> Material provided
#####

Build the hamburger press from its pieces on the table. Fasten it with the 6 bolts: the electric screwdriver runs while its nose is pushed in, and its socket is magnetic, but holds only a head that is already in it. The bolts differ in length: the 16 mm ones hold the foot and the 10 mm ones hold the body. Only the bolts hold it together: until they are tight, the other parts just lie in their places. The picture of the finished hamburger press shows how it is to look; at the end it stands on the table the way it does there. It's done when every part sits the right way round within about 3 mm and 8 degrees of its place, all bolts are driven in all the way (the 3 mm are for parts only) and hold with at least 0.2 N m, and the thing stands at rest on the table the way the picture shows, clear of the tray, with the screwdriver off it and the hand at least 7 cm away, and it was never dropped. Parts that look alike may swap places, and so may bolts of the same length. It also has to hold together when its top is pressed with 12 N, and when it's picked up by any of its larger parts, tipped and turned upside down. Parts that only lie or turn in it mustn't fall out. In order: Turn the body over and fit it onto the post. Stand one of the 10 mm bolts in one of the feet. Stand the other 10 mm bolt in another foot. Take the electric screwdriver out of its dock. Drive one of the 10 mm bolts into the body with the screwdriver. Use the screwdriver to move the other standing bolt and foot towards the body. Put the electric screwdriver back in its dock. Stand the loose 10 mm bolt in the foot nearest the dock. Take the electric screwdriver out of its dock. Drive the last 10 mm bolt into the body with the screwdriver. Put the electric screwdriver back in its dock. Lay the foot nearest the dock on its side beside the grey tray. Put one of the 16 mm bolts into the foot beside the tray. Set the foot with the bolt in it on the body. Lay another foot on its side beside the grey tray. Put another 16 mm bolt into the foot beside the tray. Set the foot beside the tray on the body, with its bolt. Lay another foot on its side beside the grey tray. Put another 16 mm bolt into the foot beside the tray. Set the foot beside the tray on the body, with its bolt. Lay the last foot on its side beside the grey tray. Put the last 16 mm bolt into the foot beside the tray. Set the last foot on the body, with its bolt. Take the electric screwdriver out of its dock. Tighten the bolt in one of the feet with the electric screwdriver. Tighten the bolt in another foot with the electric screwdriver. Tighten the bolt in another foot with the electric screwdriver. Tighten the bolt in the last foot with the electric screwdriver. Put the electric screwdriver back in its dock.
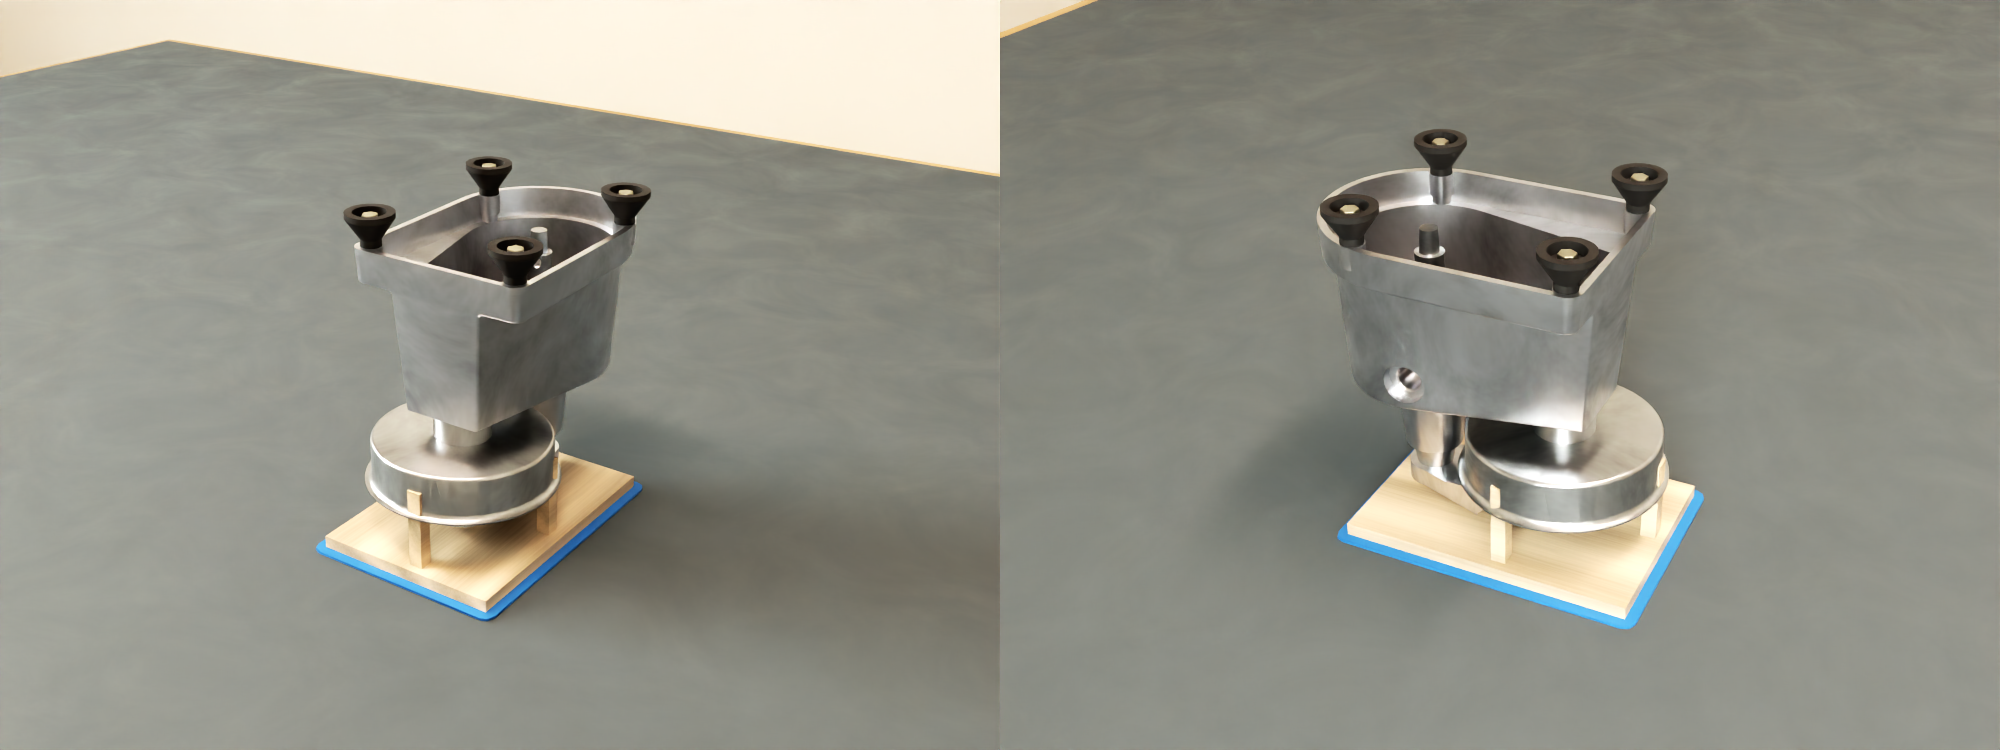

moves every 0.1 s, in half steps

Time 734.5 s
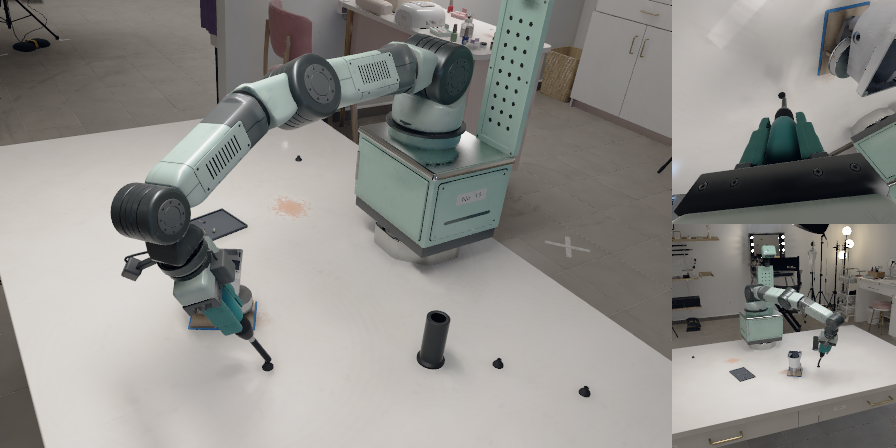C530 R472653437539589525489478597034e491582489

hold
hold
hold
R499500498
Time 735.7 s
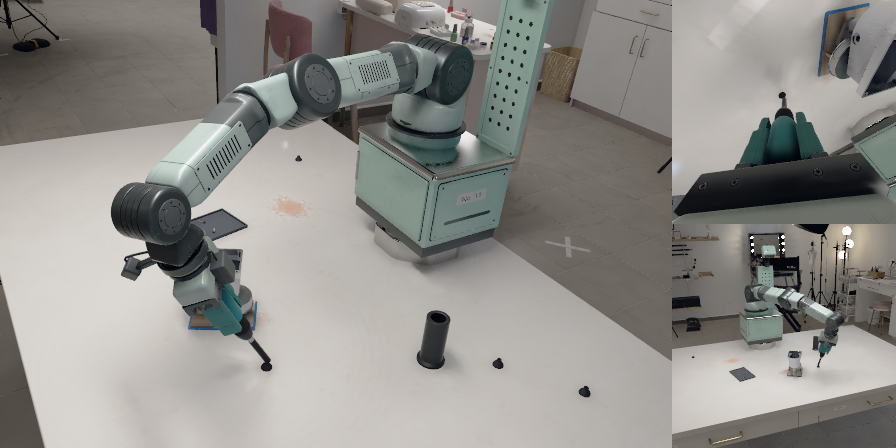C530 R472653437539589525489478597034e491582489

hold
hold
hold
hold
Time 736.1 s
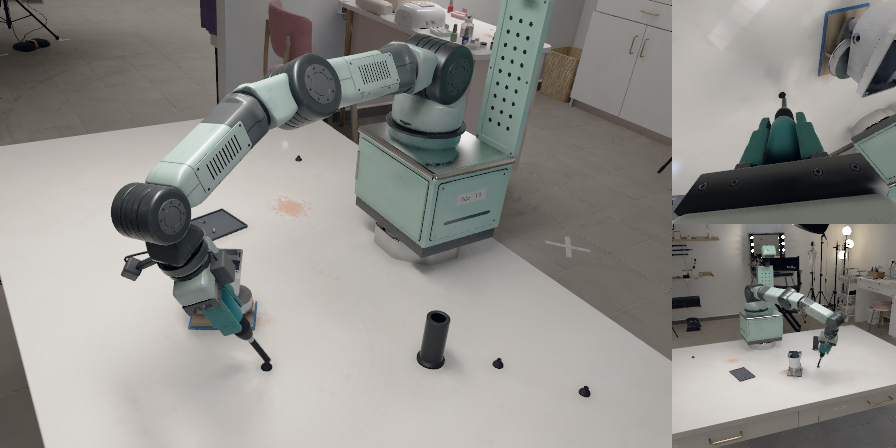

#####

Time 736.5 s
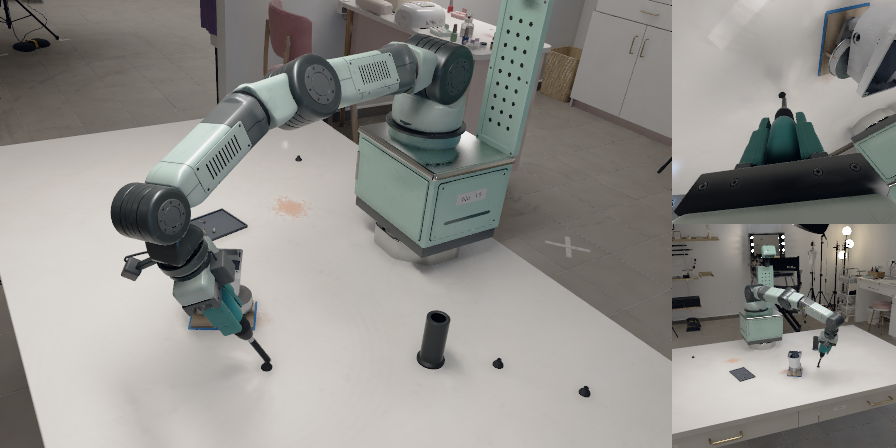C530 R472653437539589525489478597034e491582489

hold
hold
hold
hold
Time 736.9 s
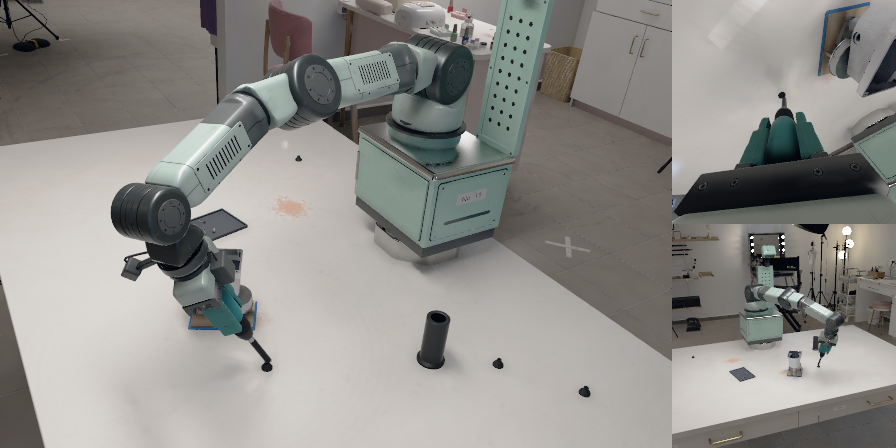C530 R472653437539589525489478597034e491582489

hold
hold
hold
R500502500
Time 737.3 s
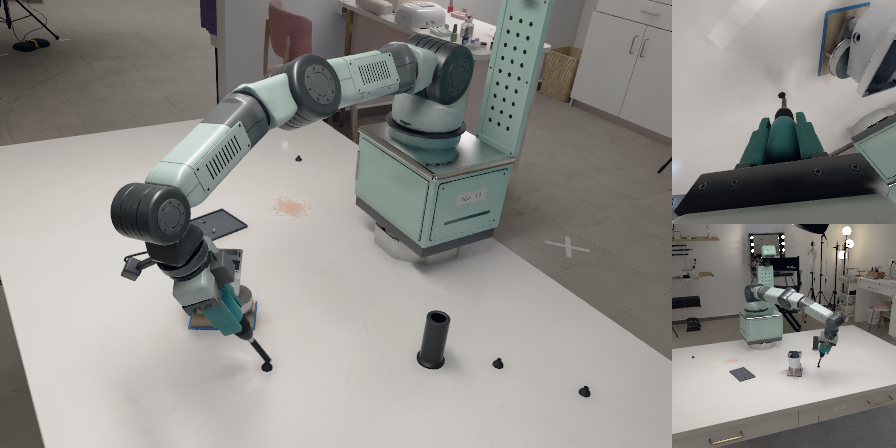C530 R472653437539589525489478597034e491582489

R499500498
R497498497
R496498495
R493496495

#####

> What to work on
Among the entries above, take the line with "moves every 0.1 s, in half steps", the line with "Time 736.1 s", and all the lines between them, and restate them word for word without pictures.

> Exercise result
moves every 0.1 s, in half steps

Time 734.5 s
C530 R472653437539589525489478597034e491582489

hold
hold
hold
R499500498
Time 735.7 s
C530 R472653437539589525489478597034e491582489

hold
hold
hold
hold
Time 736.1 s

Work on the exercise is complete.